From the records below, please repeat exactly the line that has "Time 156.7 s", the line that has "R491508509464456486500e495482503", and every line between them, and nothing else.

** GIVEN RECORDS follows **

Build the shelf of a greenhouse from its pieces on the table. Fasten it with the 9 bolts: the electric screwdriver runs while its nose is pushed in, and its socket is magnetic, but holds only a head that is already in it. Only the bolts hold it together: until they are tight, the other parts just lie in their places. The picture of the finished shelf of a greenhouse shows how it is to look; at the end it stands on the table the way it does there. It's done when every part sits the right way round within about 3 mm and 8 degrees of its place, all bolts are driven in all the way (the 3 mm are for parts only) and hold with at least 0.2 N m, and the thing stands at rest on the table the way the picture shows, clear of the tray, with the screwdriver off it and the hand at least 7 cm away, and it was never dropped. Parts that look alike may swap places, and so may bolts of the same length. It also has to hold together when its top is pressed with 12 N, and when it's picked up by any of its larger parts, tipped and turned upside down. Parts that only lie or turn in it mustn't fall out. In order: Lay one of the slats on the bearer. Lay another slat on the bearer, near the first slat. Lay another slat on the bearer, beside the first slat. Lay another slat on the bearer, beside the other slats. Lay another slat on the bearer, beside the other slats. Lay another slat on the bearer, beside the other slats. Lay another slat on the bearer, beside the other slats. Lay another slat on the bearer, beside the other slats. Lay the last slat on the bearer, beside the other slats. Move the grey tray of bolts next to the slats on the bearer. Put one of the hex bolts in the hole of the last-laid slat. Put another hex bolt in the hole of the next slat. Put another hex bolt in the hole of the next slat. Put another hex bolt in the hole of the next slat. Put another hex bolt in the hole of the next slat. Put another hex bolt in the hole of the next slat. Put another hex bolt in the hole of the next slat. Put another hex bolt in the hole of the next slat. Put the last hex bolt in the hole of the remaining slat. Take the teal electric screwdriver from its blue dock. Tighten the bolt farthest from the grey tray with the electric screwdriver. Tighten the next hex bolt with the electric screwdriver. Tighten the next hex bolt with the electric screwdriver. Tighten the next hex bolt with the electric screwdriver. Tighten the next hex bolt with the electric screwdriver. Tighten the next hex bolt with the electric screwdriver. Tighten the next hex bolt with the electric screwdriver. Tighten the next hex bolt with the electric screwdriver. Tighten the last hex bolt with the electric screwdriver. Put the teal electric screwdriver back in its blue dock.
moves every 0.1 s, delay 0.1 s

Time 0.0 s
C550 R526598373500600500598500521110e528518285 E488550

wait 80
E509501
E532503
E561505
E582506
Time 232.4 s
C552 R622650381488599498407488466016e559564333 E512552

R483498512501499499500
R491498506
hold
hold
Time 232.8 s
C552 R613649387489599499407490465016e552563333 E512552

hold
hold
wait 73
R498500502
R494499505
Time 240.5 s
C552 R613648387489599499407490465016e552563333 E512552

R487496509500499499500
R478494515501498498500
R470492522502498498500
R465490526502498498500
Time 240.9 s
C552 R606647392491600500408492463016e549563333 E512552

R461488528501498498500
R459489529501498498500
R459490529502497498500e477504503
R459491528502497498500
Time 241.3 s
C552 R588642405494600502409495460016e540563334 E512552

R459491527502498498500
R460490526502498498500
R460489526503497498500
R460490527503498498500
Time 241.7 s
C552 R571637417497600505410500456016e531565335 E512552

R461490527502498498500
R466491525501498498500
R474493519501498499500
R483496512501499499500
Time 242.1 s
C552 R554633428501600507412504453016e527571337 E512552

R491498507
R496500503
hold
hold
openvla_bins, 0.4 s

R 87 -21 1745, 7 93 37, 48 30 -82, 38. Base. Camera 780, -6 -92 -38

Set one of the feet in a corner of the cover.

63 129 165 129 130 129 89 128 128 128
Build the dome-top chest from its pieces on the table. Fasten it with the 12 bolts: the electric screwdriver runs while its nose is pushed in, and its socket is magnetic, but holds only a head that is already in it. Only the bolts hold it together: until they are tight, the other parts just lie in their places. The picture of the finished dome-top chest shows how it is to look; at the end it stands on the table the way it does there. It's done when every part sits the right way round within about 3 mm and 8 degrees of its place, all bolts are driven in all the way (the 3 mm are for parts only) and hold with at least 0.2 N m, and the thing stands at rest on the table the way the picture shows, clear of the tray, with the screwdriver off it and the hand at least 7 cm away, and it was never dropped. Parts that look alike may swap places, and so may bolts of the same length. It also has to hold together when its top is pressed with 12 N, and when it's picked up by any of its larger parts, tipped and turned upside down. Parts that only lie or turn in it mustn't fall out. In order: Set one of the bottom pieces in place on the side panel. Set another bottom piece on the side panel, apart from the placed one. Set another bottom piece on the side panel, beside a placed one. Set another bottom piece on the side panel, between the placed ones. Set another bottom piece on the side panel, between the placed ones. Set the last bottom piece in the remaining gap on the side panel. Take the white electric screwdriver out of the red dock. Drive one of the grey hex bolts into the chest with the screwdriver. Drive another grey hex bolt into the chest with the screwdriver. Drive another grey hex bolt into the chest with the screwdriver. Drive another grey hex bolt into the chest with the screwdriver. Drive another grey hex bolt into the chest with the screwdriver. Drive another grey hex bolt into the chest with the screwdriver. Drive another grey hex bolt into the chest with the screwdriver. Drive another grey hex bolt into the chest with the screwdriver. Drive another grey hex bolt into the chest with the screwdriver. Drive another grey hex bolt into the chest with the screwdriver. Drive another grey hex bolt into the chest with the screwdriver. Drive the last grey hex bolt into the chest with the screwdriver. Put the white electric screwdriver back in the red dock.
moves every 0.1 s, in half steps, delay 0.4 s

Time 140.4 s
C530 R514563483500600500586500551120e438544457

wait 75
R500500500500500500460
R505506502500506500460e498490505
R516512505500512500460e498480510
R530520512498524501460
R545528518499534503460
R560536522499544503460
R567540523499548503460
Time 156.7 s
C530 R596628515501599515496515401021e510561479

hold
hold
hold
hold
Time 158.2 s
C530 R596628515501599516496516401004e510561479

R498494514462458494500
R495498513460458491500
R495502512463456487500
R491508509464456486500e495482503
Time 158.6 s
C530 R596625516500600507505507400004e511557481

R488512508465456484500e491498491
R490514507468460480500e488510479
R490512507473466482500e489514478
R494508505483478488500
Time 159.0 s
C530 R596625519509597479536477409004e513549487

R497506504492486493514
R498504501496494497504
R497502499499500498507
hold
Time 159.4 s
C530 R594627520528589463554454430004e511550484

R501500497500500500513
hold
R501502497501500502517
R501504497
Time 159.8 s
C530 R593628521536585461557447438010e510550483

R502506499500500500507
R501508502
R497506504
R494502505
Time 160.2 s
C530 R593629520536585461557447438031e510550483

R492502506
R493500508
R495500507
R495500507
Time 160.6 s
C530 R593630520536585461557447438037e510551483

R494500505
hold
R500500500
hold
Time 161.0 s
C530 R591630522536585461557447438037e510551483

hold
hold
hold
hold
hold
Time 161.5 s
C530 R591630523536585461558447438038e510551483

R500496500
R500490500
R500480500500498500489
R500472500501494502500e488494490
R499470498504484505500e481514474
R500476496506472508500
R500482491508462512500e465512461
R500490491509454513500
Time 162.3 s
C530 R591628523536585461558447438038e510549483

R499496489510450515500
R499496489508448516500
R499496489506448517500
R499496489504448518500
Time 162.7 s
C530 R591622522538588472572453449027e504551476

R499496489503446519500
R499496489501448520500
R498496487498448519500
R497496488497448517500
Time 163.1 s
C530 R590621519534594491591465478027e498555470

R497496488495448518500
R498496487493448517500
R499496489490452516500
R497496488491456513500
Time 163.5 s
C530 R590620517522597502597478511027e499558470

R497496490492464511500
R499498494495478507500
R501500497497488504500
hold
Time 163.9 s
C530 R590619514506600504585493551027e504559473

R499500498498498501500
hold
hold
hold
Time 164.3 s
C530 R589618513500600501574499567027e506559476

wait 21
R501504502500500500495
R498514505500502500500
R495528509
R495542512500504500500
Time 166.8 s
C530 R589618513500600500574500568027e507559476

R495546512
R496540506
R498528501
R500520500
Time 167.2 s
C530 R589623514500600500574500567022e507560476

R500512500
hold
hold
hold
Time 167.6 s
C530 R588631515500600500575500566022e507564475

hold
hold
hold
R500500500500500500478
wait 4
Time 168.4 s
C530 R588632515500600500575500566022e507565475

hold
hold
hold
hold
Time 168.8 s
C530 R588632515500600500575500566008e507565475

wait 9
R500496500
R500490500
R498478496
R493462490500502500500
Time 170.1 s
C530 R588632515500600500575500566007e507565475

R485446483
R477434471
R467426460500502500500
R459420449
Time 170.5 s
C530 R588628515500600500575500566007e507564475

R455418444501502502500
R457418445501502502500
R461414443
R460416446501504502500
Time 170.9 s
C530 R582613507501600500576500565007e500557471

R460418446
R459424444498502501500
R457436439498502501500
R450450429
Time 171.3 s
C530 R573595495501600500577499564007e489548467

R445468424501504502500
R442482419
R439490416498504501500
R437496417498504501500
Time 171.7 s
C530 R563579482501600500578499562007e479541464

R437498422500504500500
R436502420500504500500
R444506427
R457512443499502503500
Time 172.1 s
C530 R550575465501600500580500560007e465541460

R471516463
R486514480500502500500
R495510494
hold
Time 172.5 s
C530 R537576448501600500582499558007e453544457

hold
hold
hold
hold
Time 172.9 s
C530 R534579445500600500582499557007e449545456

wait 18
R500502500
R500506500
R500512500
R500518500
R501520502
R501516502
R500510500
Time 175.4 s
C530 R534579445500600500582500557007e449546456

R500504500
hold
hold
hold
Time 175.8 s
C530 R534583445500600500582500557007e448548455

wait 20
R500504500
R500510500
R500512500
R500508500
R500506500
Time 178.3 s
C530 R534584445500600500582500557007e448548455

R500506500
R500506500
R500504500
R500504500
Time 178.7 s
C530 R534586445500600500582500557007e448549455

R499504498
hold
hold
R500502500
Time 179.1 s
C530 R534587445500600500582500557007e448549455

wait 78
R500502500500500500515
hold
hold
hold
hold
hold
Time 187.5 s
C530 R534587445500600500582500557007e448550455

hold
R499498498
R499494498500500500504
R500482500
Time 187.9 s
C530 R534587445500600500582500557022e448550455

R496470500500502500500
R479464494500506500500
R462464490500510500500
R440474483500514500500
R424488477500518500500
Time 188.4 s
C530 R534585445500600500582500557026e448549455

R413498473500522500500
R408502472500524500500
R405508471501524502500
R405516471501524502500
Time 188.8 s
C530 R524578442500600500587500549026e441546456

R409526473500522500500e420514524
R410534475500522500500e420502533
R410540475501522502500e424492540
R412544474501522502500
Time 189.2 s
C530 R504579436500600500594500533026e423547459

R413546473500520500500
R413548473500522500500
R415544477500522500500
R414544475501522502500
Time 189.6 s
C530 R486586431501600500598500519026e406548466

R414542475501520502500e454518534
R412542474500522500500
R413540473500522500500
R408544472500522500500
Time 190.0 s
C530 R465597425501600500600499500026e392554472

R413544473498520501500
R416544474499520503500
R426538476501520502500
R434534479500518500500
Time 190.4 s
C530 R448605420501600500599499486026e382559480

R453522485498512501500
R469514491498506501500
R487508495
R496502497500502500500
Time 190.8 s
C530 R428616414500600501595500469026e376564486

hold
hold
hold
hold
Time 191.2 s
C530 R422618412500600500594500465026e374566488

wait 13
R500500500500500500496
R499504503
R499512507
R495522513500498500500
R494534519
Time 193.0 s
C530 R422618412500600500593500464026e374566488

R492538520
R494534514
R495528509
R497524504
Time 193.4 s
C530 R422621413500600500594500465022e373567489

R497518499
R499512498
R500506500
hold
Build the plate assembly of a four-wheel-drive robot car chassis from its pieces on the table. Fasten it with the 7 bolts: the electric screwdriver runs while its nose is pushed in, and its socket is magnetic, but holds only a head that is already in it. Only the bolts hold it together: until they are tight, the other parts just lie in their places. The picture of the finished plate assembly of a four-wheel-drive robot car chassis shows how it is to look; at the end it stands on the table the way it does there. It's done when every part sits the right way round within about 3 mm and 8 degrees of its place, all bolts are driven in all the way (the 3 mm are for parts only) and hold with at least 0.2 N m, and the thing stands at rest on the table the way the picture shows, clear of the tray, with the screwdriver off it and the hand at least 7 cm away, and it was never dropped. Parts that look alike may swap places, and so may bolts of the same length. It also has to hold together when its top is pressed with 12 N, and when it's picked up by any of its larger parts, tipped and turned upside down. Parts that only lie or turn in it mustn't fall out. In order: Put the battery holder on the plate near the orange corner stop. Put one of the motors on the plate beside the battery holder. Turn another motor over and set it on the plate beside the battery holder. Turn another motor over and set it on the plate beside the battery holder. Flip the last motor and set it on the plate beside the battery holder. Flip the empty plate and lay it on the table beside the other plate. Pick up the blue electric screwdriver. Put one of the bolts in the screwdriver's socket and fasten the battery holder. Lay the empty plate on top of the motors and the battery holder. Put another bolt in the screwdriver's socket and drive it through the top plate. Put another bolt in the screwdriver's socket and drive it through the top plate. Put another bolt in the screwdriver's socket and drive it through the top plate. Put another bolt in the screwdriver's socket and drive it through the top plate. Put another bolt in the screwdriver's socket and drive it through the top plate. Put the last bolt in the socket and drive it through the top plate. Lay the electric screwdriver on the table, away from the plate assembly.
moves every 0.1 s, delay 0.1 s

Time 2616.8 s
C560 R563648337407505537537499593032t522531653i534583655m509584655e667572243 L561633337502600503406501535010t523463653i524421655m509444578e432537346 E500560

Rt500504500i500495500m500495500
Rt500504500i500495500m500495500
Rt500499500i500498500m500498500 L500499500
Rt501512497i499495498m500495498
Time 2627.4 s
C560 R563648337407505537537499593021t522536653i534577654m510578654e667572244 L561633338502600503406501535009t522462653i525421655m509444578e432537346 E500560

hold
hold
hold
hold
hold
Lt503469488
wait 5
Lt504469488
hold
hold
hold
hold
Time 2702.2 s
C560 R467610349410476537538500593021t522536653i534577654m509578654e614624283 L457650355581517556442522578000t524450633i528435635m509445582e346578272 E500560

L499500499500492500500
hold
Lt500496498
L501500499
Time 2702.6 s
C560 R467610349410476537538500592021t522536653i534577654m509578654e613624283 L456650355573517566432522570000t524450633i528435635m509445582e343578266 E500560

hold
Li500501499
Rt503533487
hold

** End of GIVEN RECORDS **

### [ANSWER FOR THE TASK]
Time 156.7 s
C530 R596628515501599515496515401021e510561479

hold
hold
hold
hold
Time 158.2 s
C530 R596628515501599516496516401004e510561479

R498494514462458494500
R495498513460458491500
R495502512463456487500
R491508509464456486500e495482503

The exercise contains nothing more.